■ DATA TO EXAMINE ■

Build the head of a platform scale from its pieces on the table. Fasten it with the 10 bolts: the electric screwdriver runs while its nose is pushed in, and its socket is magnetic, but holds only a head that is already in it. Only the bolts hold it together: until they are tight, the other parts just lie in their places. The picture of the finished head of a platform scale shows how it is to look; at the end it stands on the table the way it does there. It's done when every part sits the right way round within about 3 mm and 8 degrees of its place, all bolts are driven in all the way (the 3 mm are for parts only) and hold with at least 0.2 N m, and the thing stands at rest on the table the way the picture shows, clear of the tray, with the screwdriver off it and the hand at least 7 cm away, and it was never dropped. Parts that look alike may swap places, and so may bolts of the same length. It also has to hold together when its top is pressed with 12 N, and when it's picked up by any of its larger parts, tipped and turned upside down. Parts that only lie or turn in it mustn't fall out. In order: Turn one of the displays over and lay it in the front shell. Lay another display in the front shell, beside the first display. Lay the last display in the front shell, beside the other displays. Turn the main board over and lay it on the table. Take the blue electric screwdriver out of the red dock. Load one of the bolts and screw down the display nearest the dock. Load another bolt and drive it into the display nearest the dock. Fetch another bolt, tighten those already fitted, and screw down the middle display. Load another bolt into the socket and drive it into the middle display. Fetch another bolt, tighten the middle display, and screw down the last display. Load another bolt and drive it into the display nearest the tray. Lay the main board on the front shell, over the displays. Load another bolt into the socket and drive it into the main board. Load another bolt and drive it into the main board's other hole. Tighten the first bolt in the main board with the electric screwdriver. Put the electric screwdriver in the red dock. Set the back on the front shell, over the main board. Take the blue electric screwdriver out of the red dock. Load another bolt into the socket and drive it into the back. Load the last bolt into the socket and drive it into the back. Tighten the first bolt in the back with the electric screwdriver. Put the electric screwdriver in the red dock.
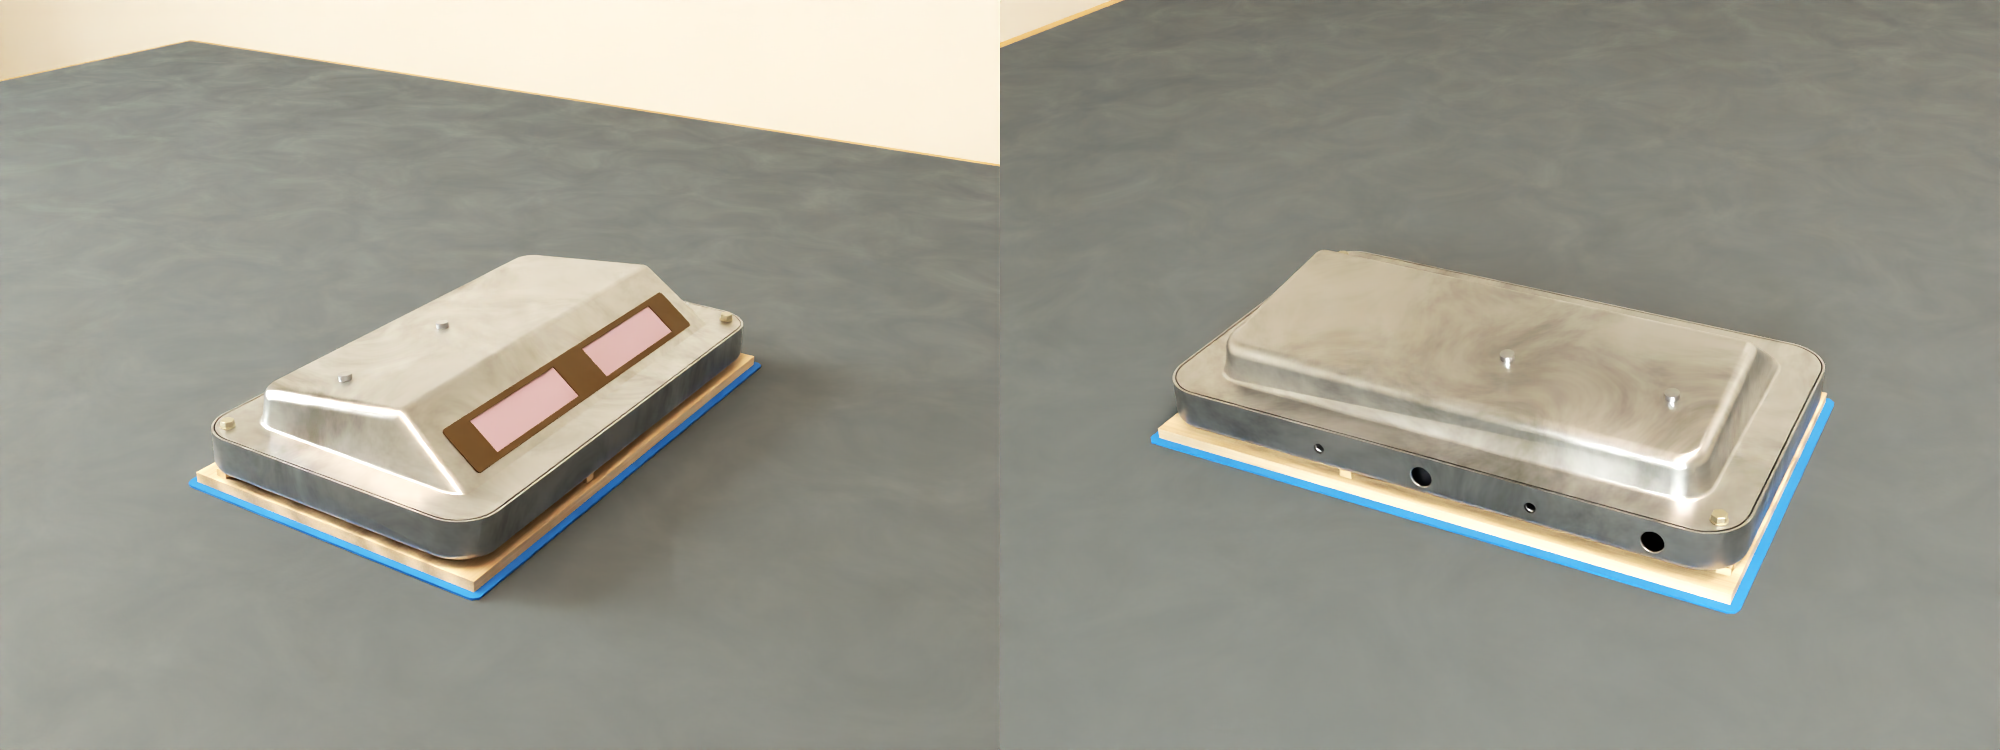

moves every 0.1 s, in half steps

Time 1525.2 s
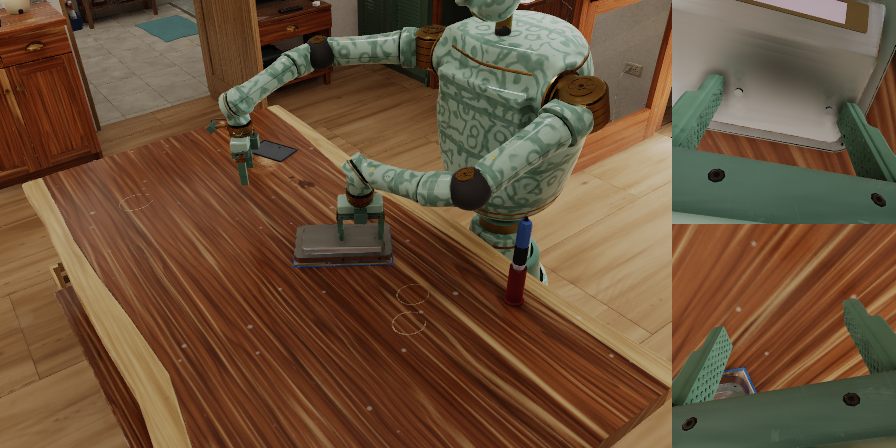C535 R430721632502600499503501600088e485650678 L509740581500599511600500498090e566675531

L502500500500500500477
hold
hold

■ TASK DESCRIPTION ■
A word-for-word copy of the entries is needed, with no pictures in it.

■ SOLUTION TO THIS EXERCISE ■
Build the head of a platform scale from its pieces on the table. Fasten it with the 10 bolts: the electric screwdriver runs while its nose is pushed in, and its socket is magnetic, but holds only a head that is already in it. Only the bolts hold it together: until they are tight, the other parts just lie in their places. The picture of the finished head of a platform scale shows how it is to look; at the end it stands on the table the way it does there. It's done when every part sits the right way round within about 3 mm and 8 degrees of its place, all bolts are driven in all the way (the 3 mm are for parts only) and hold with at least 0.2 N m, and the thing stands at rest on the table the way the picture shows, clear of the tray, with the screwdriver off it and the hand at least 7 cm away, and it was never dropped. Parts that look alike may swap places, and so may bolts of the same length. It also has to hold together when its top is pressed with 12 N, and when it's picked up by any of its larger parts, tipped and turned upside down. Parts that only lie or turn in it mustn't fall out. In order: Turn one of the displays over and lay it in the front shell. Lay another display in the front shell, beside the first display. Lay the last display in the front shell, beside the other displays. Turn the main board over and lay it on the table. Take the blue electric screwdriver out of the red dock. Load one of the bolts and screw down the display nearest the dock. Load another bolt and drive it into the display nearest the dock. Fetch another bolt, tighten those already fitted, and screw down the middle display. Load another bolt into the socket and drive it into the middle display. Fetch another bolt, tighten the middle display, and screw down the last display. Load another bolt and drive it into the display nearest the tray. Lay the main board on the front shell, over the displays. Load another bolt into the socket and drive it into the main board. Load another bolt and drive it into the main board's other hole. Tighten the first bolt in the main board with the electric screwdriver. Put the electric screwdriver in the red dock. Set the back on the front shell, over the main board. Take the blue electric screwdriver out of the red dock. Load another bolt into the socket and drive it into the back. Load the last bolt into the socket and drive it into the back. Tighten the first bolt in the back with the electric screwdriver. Put the electric screwdriver in the red dock.

moves every 0.1 s, in half steps

Time 1525.2 s
C535 R430721632502600499503501600088e485650678 L509740581500599511600500498090e566675531

L502500500500500500477
hold
hold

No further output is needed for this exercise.